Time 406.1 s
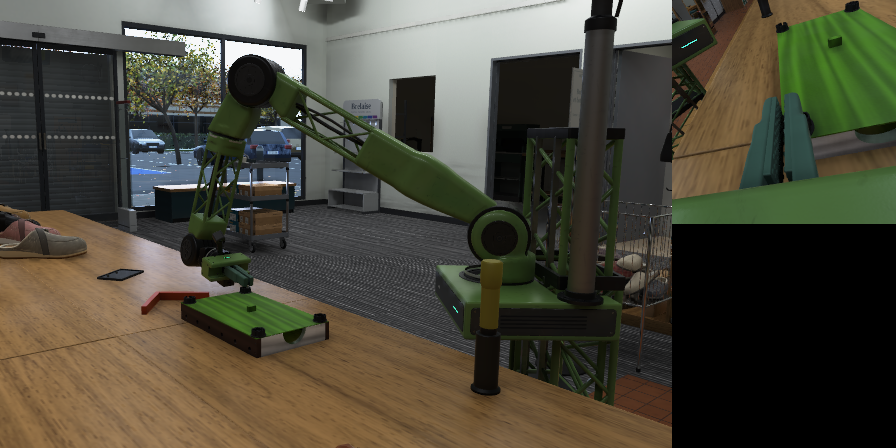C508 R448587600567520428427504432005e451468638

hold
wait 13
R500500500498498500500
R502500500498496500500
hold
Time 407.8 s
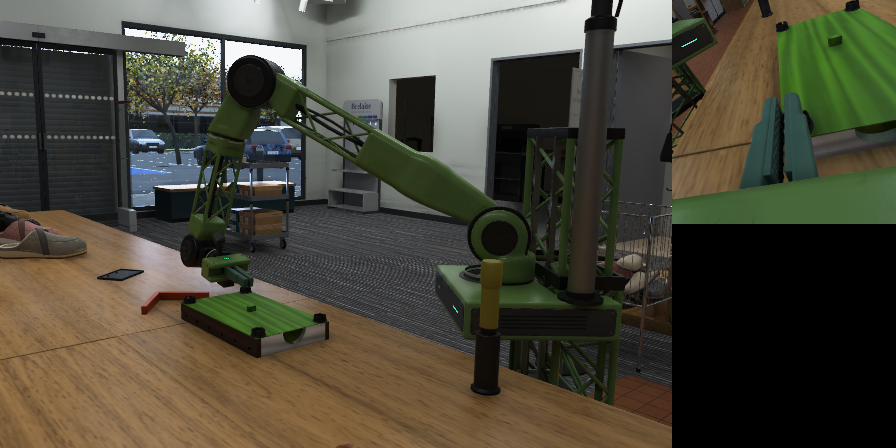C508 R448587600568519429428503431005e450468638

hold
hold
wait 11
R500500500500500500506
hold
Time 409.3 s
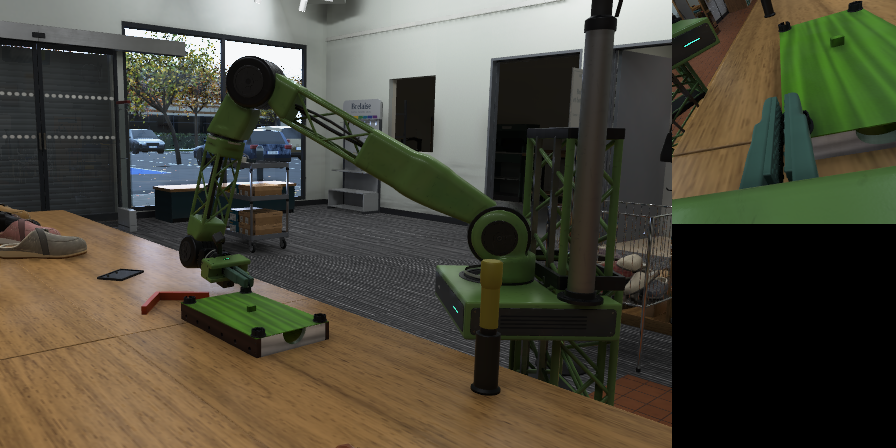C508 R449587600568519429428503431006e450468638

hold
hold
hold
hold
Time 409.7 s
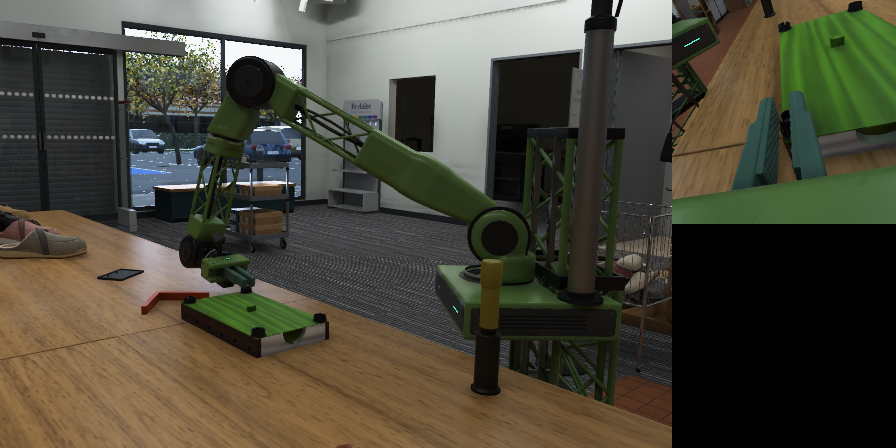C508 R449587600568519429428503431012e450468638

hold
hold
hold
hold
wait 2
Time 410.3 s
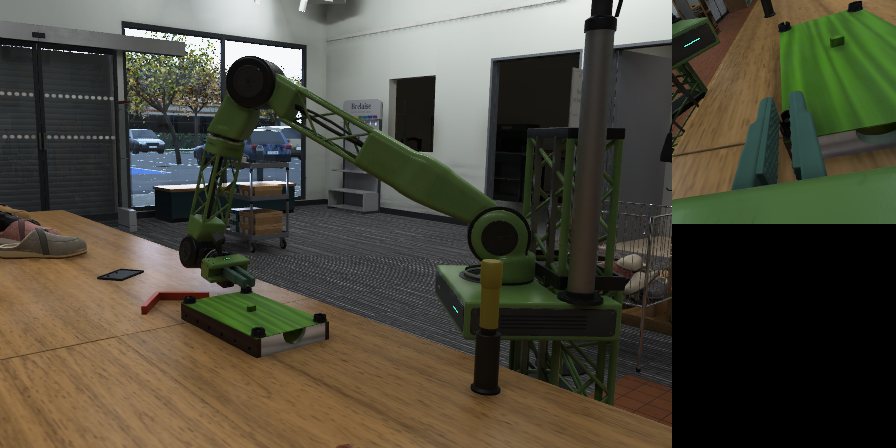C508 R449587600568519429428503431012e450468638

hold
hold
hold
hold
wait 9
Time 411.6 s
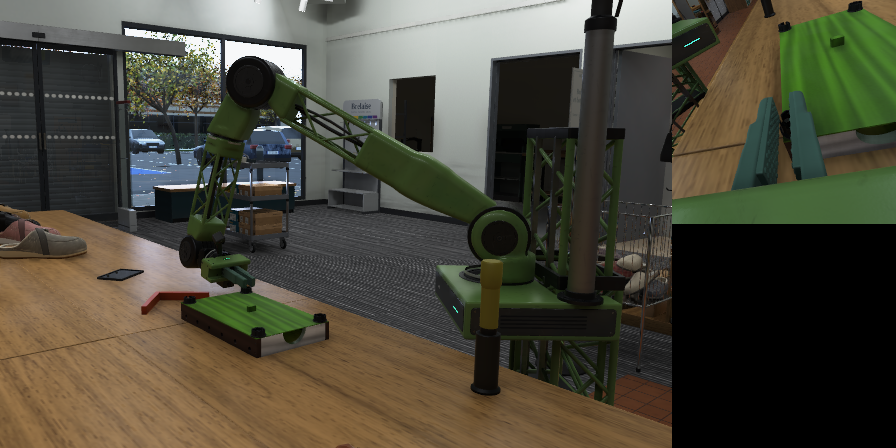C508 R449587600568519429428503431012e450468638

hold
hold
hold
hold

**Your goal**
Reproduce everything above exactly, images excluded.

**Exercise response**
Time 406.1 s
C508 R448587600567520428427504432005e451468638

hold
wait 13
R500500500498498500500
R502500500498496500500
hold
Time 407.8 s
C508 R448587600568519429428503431005e450468638

hold
hold
wait 11
R500500500500500500506
hold
Time 409.3 s
C508 R449587600568519429428503431006e450468638

hold
hold
hold
hold
Time 409.7 s
C508 R449587600568519429428503431012e450468638

hold
hold
hold
hold
wait 2
Time 410.3 s
C508 R449587600568519429428503431012e450468638

hold
hold
hold
hold
wait 9
Time 411.6 s
C508 R449587600568519429428503431012e450468638

hold
hold
hold
hold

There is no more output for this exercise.